Abitudini: cosa sono e come sfruttarle per i tuoi progetti
Il 45 per cento dei nostri comportamenti è abitudinario, secondo un vecchio studio dell’Università di Duke. In pratica, una cosa su due di quelle che facciamo non ci dobbiamo stare a pensare. Significa inoltre che abbiamo un potenziale enorme per migliorare la nostra vita, cancellando cattive abitudini e creandone di nuove. Soprattuto, abbiamo un esercito di alleati pronti a supportarci nel coltivare i nostri sogni.
Noi siamo quello che facciamo ripetutamente. L’eccellenza, quindi, non è un’azione, ma un’abitudine. Aristotele
Quando lavori a un progetto personale, la cosa più difficile è essere persistente. In questo, radicare l’abitudine di dedicarsi al tuo progetto è fondamentale.
Quando ho iniziato questo blog, mi sono impegnato a scrivere tutti i giorni. Qualcosa ogni giorno, anche se non l’avessi pubblicato. Piano piano, sono passato a scriver almeno 500 parole ogni giorno. E ora sto combattendo per pubblicare due post alla settimana.

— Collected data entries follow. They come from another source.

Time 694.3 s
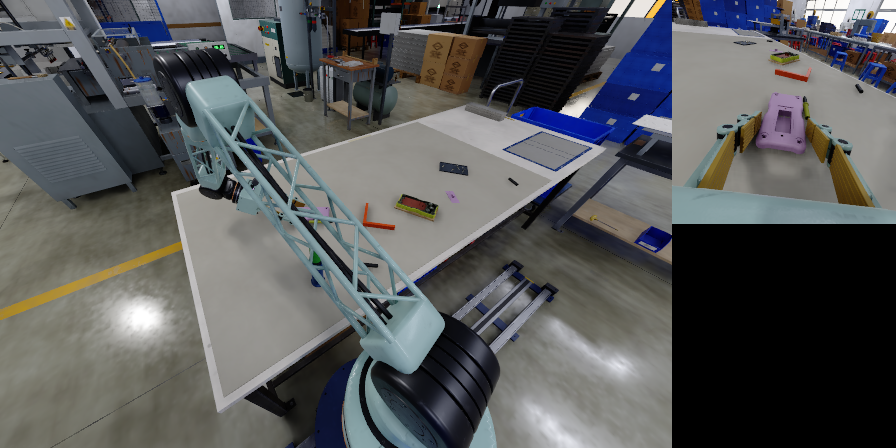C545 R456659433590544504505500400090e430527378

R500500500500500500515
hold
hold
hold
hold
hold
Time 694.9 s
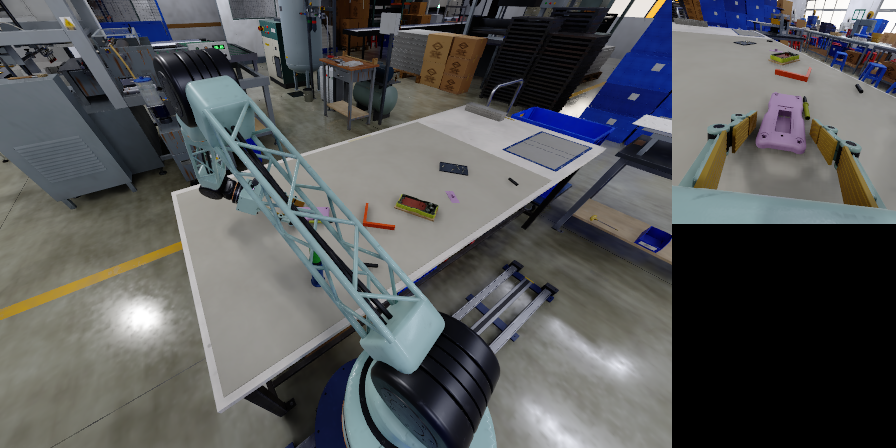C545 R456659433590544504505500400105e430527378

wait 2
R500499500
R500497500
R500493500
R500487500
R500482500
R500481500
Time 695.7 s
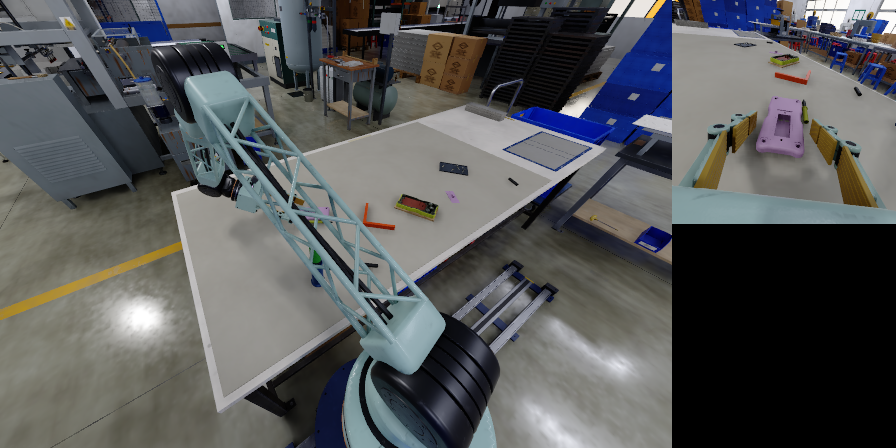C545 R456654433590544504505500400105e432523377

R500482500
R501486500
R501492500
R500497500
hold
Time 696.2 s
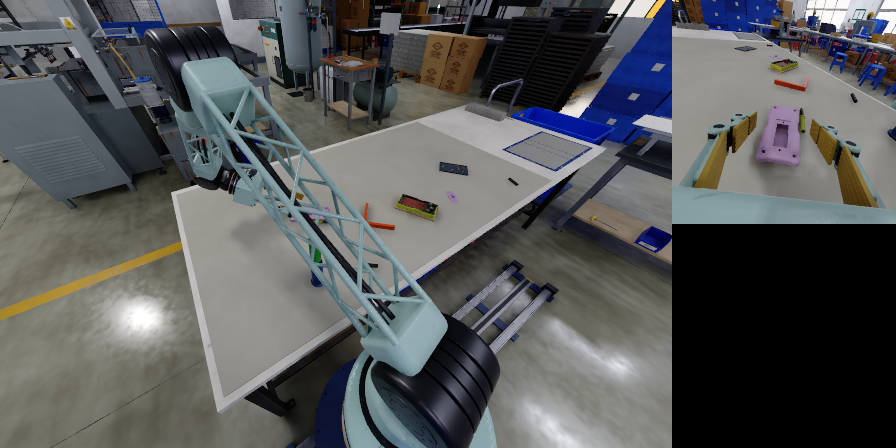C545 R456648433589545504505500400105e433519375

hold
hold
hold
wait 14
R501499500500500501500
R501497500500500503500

Ad aiutarmi a trovare il “ritmo” giusto sono state tante piccole abitudini. Come per esempio quella di scrivere appena sveglio, prima di fare colazione, o la sera subito dopo cena, in attesa che mia moglie rientri. In entrambi i casi, non arrivo mai all’appuntamento con la tastiera senza sapere cosa scrivere, e non chiudo mai senza stabilire cosa viene dopo. Si tratta di due piccoli trucchi per hackerare le mie abitudini che ho imparato nel corso degli ultimi anni.
Il segreto di una vita disciplinata, scrive Gary Keller in Una cosa sola, è la formazione di abitudini sequenziali, ed è esattamente quello che ho fatto io e puoi fare anche tu per riprendere in mano quel progetto a cui tenevi tanto o iniziare a coltivare seriamente le tue passioni.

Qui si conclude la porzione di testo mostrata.